Highlights & Insights¶
- First benchmark to systematically evaluate MLLM feedback capabilities on AIGC videos: Fills a gap in synthetic video evaluation, utilizing 4 tasks and 3 question types to provide thorough coverage.
- Valuable discovery of "normality bias": The tendency of MLLMs to judge physical violations in AIGC videos as normal serves as an important warning for practical applications of AIGC video quality assessment.
- Hierarchical design of error types: Categorizes errors into video quality, commonsense/physical violations, and ethical issues, yielding much higher diagnostic value than a single quality score.
Limitations & Future Work¶
- Short video duration: With an average duration of 8.98 seconds, it does not cover long-video generation scenarios (such as Sora-level 60-second-plus videos).
- Design bias in the Error Awareness task: All correct answers are "Yes". Although designed to detect model bias, this might result in a somewhat unfair scoring mechanism.
- Limited dataset scale: The 9,740 QA pairs are still relatively small for a comprehensive evaluation.
- Timeliness issues: As video generation models iterate rapidly, current profiles of error types may evolve alongside model advancements.
- Future directions: Incorporating comparative evaluations between AIGC and natural videos; extending to longer videos and a broader range of generative models.
Related Work & Insights¶
- vs EditVid-QA: EditVid-QA also evaluates synthetic videos, but is limited to edited videos and only features open-ended questions; VF-Eval covers more diverse AIGC types and question formats.

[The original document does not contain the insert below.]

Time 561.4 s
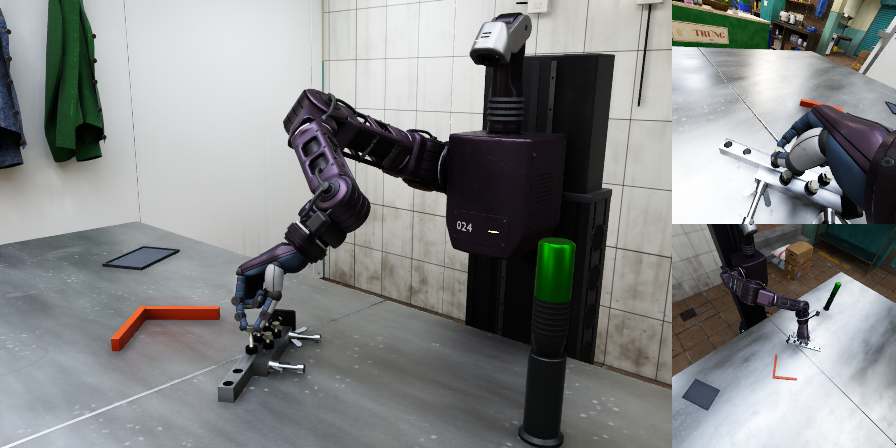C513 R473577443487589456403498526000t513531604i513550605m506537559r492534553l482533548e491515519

- vs QBench: QBench addresses quality assessment of AI-generated content but focuses primarily on scoring, whereas VF-Eval emphasizes error diagnostics and reasoning.
- vs Video-MME: Video-MME is the most comprehensive benchmark for natural video understanding; VF-Eval serves as its counterpart in the AIGC video domain.
Rating¶
- Novelty: ⭐⭐⭐⭐ First systematic AIGC video feedback evaluation benchmark, featuring hierarchically designed tasks.

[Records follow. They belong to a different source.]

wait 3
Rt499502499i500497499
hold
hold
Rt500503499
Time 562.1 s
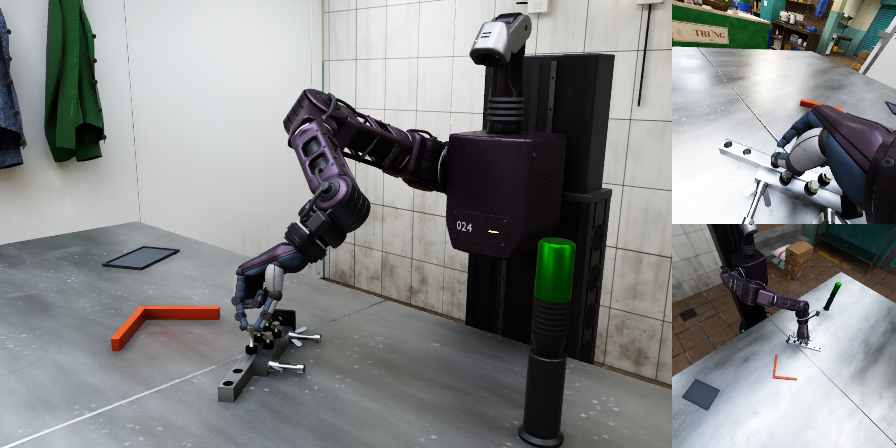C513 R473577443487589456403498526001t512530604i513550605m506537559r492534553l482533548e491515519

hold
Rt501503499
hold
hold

- Experimental Thoroughness: ⭐⭐⭐⭐ Evaluated 13 models alongside human baselines and validated via RePrompt.
- Writing Quality: ⭐⭐⭐ Well-structured, although some details could be more concise.
- Value: ⭐⭐⭐⭐ Offers significant practical guidance for both AIGC video quality assessment and the improvement of video generation.